Calling two acquaintances of the Big Cat family “quarry” is a little nervy on my part, but my part has always been nervy, or I would not be where I am today. Which is in the belly of the beast, in the offstage areas below and above the theater and museum arena, going nose to nose with dudes who outweigh me by twenty times. At least.

If you are going to be intimidated by the canine incisor advantaged in this detection business, you have no business being in it.

Besides, they are caged and I am free range.

I amble over to the bars that separate them from me.

“Hi, boys. I was in the neighborhood and decided to check in. I hear you will be the centerpiece of another custom-bustin’ Las Vegas show.”

“Where is the delightful Miss Midnight Louise?” Lucky, the black leopard, asks.

He will never forget that she finessed him a fine shank of beef when he was being kept in chains and underfed for nefarious purposes during one of my previous adventures. It is one of my previous adventures, and not his, because I am the pioneering feline PI in this town and he is just a main attraction.

“She is having a manicure at the Crystal Phoenix,” I say.

Because she is the house detective there since I moved up to bigger and better things, like heading our own firm, Midnight Inc. Investigations, it is fair to say that her nail sheaths are getting a workout, even as we speak.

“That is one feisty little doll,” Kahlúa, the other black leopard, puts in with a baritone chuckle.

These Big Boys are way too indiscriminating, in my opinion. They have no idea what I have done for them. But a PI is most effective when he is most unnoticed, so I do not belabor the point. Besides, their “points” are way bigger than mine are. An effective PI is not a dummy.

“You are still working with the Cloaked Conjuror?” I ask.

“So far,” Kahlúa says, growling a little.
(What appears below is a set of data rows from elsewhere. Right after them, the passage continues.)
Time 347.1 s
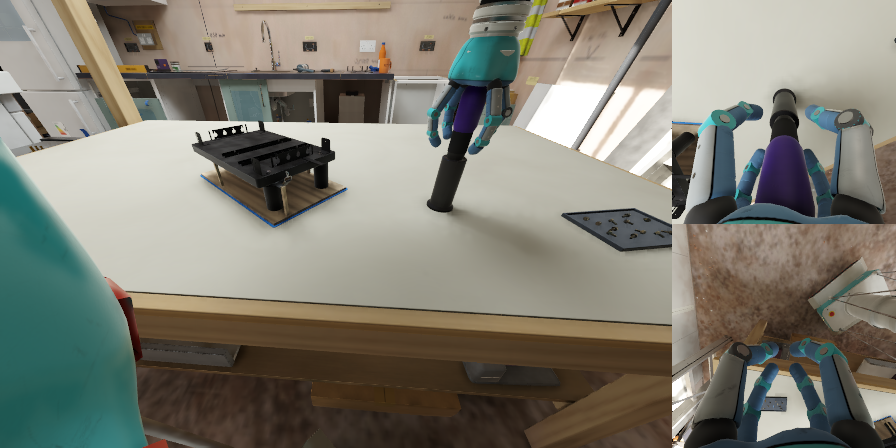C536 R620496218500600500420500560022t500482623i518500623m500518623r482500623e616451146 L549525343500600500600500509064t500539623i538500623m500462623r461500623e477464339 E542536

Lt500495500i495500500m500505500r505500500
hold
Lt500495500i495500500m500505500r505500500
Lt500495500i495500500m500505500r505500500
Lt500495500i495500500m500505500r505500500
Lucky adds a bit of a roar in support of his foster brother. I am getting the impression of discontent under the big top.

“What is going on?”

“The Boss has gone soft.”

“No!” This I say with a straight puss, for there is hardly a human on the face of the planet—even the neon ones outside the New Millennium—who is not capable of leaving an animal companion down and out . . . flat!
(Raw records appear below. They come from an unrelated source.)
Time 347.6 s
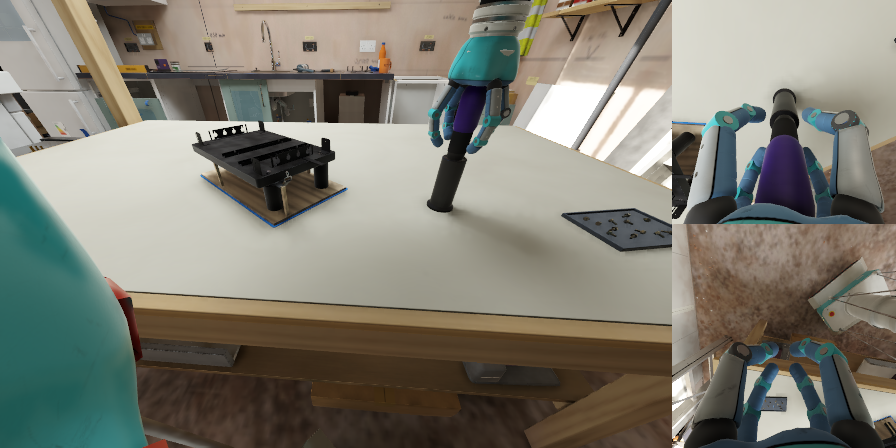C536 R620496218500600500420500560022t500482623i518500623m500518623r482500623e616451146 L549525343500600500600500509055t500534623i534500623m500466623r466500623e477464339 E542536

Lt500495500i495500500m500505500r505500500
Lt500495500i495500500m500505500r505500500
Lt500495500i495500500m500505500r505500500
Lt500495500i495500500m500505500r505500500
“He is all taken with this new dame in the act,” Lucky says with a snarl.

“And her damn housecat—no offense,” Kahlúa adds.

“None taken.” I am many things, but housecat is definitely not one of them.

“I am,” so I inform them, “a street cat who happens to maintain an in-town condo and a live-in girlfriend. That is a whole different kettle of moray eels.”

“A live-in girlfriend, really?” Kahlúa is practically panting.